Со временем влияние монастыря распространилось на всю близлежа­щую долину, а проживавшие вокруг алтайцы были поставлены перед вы­бором: убираться им из долины или платить монастырю установленную аренду. Поскольку перспективы переселения для них были ещё менее при­влекательными, чем житие «под монастырём», многие алтайцы предпочли остаться на обжитом месте. За право поставить юрту в этих долинах каж­дая семья должна была платить монастырю по рублю в год; те же, кто сеял ячмень, платили по рублю за пуд высеянных семян… Платили и за паст­бища — за одну голову крупного скота по 25 копеек и ещё по 5 копеек — с головы каждой мелкой скотины… За сено, за право пользования лесом… А коли алтаец ещё хлеб сеял, то должен был он отдавать монастырю одну десятую часть урожая под видом руги, — так называли по тем временам от­сыпной хлеб, отдававшийся в виде жалованья представителям духовенства.

Постепенно монастырь разрастался и вширь, и втолщь, обживался всё большим числом насельников. Люди приходили сюда не только с близ­лежащих Улалы, Бийска, Барнаула, но и из центральных областей России. Со временем у монастырских появились свои мельница, дегтярная печь, печка для обжига кирпичей, большое молочное стадо и маслобойня, мона­хи стали разводить птиц и садить фруктовые деревья и огороды…

Ванька с ребятами раньше частенько бывал на монастырских разва­линах. Огромный, одичавший со временем фруктовый сад, опустевшие, заросшие травой и кустарником остова братского корпуса и храма, а за храмом, чуть поодаль, ближе к холмам, — монастырское кладбище.
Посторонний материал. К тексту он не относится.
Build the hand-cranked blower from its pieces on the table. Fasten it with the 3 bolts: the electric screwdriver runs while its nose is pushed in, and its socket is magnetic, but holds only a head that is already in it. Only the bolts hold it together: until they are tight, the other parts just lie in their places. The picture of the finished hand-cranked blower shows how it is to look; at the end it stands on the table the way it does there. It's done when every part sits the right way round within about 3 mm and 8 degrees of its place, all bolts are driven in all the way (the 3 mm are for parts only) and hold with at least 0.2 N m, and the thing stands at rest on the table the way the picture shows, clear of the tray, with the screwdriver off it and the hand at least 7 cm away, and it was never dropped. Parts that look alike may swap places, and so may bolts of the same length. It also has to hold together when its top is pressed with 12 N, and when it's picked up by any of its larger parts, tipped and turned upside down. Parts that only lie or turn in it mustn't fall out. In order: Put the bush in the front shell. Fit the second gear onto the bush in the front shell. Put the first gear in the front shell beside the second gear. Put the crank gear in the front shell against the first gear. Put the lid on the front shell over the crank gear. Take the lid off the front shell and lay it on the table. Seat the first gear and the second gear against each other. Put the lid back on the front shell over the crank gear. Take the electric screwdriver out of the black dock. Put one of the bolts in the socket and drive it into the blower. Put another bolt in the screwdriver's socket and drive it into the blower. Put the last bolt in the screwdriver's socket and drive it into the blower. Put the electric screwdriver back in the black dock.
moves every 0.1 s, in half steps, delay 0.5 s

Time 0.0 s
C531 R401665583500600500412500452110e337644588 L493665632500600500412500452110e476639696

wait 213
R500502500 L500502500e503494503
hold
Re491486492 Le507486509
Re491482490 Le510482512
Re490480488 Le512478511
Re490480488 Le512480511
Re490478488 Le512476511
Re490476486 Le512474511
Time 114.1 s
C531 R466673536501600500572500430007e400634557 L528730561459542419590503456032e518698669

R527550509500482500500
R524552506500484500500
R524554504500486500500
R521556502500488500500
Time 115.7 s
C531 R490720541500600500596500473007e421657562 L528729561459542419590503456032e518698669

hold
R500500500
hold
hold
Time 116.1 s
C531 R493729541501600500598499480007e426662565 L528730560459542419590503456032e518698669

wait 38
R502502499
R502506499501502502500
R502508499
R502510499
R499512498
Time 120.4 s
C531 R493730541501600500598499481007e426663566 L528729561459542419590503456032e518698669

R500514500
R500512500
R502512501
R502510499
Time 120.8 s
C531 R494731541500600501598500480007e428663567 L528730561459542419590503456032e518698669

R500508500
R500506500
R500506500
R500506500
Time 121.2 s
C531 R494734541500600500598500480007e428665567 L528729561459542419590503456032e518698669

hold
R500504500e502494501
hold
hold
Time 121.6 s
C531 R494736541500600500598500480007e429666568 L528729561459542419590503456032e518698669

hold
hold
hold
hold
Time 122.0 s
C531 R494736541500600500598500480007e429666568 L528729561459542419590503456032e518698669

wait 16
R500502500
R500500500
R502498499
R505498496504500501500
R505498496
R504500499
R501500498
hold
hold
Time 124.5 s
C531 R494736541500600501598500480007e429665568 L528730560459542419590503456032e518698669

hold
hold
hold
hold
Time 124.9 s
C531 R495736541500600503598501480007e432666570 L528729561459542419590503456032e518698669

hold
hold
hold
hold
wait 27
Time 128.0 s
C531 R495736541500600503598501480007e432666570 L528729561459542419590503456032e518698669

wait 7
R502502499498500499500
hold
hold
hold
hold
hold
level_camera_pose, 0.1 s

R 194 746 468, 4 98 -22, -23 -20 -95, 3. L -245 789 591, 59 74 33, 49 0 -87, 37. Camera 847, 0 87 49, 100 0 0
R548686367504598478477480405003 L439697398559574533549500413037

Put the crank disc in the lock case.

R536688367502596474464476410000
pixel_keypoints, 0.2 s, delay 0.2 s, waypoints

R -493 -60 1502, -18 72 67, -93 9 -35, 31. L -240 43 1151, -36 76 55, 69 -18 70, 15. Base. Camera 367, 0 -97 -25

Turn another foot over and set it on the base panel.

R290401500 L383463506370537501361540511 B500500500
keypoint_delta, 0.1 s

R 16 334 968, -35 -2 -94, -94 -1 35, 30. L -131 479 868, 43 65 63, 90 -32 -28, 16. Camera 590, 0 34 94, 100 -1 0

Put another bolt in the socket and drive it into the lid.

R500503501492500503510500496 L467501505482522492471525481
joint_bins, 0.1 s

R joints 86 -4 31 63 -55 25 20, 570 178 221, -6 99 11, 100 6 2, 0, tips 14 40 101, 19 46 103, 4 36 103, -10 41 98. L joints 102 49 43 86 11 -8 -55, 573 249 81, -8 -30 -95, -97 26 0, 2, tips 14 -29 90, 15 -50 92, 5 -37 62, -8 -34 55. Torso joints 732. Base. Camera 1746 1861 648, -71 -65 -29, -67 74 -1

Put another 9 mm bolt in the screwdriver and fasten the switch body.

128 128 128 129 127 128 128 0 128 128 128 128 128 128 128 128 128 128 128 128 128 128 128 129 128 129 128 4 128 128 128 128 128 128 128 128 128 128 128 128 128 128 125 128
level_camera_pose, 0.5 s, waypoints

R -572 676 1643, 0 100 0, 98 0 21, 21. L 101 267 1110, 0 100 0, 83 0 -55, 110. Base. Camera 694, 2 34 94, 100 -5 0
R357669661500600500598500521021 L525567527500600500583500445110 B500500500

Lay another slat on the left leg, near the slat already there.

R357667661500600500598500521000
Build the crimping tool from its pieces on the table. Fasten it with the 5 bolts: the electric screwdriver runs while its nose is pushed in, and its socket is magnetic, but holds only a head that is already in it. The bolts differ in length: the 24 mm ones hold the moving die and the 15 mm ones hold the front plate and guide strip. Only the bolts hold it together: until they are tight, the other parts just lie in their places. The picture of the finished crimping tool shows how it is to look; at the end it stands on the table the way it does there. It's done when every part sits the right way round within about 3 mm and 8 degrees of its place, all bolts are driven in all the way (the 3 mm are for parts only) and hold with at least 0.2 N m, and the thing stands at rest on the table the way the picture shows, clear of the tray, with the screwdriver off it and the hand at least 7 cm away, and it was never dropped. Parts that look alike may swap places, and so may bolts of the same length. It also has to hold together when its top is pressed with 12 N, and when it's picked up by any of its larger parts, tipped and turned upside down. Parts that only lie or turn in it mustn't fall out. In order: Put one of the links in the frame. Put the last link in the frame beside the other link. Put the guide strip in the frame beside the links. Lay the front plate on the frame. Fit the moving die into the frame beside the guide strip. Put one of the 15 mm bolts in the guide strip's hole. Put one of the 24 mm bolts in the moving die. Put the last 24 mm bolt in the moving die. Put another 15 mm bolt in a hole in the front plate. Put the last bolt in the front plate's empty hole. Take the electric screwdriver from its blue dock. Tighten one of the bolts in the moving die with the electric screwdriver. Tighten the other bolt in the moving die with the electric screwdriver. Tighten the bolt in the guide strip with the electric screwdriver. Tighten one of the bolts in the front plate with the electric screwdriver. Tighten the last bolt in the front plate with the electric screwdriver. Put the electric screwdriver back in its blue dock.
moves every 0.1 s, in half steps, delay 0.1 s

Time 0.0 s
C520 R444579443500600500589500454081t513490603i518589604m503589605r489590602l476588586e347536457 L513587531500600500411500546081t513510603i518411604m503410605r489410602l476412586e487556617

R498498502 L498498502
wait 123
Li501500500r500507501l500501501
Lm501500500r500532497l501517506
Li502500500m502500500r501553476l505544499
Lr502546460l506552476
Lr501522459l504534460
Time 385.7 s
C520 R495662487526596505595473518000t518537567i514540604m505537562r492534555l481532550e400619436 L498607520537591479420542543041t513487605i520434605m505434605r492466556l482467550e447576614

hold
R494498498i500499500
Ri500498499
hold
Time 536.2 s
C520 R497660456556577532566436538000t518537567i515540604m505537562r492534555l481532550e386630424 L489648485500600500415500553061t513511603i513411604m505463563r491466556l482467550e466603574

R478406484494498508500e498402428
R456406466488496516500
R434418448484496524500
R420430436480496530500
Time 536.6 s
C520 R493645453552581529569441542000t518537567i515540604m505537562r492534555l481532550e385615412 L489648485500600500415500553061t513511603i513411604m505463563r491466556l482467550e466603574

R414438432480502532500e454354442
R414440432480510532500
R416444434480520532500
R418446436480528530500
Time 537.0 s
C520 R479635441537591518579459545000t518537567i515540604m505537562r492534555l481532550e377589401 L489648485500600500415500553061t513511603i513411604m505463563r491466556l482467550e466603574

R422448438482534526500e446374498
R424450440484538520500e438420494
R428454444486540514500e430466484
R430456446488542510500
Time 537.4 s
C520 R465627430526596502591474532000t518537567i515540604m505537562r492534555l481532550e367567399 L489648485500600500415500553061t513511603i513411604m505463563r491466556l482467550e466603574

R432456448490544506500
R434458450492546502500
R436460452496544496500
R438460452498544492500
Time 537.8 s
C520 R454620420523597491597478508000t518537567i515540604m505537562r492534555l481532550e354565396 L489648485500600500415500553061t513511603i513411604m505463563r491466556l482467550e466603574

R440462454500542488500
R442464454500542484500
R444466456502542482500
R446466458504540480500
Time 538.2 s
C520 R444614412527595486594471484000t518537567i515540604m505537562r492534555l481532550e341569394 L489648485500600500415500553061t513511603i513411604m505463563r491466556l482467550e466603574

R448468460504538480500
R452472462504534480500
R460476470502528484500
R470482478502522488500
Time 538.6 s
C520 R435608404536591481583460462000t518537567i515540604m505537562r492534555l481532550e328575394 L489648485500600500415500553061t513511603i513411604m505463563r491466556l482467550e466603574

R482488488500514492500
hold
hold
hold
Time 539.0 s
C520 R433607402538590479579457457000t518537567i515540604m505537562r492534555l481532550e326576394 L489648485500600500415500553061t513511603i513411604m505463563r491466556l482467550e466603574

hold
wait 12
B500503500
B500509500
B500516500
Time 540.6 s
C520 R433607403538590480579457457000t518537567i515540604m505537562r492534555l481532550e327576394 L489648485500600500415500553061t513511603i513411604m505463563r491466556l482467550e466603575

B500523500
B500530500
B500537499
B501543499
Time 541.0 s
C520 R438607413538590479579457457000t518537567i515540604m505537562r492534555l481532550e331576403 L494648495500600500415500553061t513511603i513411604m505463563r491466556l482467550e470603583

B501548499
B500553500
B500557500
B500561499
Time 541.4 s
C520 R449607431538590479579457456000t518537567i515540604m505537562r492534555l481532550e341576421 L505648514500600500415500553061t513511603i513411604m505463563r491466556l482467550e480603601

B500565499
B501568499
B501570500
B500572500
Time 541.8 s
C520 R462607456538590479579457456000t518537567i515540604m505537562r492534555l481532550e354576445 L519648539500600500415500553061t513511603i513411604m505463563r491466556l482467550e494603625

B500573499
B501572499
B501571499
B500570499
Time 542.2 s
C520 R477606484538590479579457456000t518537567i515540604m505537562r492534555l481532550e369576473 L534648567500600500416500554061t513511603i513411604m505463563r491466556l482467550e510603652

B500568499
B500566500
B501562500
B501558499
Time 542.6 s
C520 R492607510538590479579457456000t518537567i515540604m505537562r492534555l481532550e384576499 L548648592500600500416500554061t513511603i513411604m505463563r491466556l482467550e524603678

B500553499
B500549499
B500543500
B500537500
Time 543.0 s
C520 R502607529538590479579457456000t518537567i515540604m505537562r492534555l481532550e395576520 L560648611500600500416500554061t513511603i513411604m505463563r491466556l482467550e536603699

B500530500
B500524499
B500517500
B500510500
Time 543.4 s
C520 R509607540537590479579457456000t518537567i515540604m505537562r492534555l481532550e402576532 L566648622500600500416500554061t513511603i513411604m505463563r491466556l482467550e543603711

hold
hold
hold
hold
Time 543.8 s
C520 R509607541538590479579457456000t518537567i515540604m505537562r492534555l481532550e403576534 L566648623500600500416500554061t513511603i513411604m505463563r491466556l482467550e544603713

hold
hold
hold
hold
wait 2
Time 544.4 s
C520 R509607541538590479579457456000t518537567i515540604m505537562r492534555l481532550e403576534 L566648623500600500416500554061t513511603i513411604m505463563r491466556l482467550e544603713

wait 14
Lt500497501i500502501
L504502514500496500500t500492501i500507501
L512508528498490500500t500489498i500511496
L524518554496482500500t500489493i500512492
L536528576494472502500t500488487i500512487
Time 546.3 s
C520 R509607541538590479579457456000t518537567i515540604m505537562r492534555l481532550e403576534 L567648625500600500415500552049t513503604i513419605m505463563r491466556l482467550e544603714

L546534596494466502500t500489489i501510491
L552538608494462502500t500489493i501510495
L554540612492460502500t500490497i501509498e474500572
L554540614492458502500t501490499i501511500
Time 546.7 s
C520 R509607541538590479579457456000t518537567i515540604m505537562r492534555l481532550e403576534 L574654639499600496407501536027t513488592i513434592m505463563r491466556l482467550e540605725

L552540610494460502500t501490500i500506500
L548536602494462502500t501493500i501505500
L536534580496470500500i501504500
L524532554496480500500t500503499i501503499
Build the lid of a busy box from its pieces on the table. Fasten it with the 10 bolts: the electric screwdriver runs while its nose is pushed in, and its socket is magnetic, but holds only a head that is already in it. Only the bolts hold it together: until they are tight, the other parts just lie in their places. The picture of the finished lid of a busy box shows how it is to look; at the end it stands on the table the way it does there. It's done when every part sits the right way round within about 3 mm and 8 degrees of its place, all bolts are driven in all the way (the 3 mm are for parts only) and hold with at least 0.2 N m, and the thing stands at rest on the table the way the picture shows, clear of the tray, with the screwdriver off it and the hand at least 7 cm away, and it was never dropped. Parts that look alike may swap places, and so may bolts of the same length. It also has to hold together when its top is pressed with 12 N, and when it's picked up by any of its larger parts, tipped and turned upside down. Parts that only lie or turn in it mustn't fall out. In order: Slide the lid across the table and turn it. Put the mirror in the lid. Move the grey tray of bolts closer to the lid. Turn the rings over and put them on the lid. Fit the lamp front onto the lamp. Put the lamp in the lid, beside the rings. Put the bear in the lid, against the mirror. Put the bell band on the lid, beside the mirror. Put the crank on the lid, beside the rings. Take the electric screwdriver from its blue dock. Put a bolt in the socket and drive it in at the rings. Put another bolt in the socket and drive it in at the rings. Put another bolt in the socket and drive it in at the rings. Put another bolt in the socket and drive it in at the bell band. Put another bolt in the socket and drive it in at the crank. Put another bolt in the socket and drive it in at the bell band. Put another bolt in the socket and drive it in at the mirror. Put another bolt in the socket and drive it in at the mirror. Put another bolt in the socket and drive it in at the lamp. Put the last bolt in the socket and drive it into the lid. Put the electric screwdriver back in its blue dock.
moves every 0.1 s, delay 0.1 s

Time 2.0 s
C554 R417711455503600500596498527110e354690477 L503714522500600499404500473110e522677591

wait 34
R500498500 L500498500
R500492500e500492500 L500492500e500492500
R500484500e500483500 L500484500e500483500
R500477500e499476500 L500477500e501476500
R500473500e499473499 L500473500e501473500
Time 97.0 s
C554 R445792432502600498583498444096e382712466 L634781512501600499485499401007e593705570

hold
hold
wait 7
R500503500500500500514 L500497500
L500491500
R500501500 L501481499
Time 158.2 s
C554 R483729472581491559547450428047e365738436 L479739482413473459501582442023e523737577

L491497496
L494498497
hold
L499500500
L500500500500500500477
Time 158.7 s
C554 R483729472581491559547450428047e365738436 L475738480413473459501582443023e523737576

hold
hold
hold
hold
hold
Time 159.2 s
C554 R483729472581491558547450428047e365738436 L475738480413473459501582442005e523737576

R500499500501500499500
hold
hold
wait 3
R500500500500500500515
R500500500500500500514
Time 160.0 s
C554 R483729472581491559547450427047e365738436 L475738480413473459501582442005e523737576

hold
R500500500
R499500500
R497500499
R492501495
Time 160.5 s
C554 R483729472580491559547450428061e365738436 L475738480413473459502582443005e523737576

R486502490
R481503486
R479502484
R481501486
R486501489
Могилки монахов заросли, и холмики их почти сравнялись с землей.

Особенно любили собираться на кладбище. Трава здесь была густая, а на едва заметных холмиках росла самая крупная и сладкая клубника. Места вокруг были вообще клубничные, а здесь на кладбище особенно.

Увидел одну ягодку, нагнулся, а рядом ещё пять, присел — ещё десять поманили. Так увлечёшься, что ничего вокруг не замечаешь. Складыва­ет Ванька в рот ягодки, да жадно, почти не пережевывая, глотает, точно не успеет все их съесть — опередит кто-то из товарищей. Глотал, глотал, да за что-то ногой босой зацепился, ну и содрал кусок дёрна, а под ним краешек плиты чугунной. И буквы на ней. Любопытно Ваньке, расчистил он дальше надпись, а там «братъ Иоанн» — надпись, и даты с… по…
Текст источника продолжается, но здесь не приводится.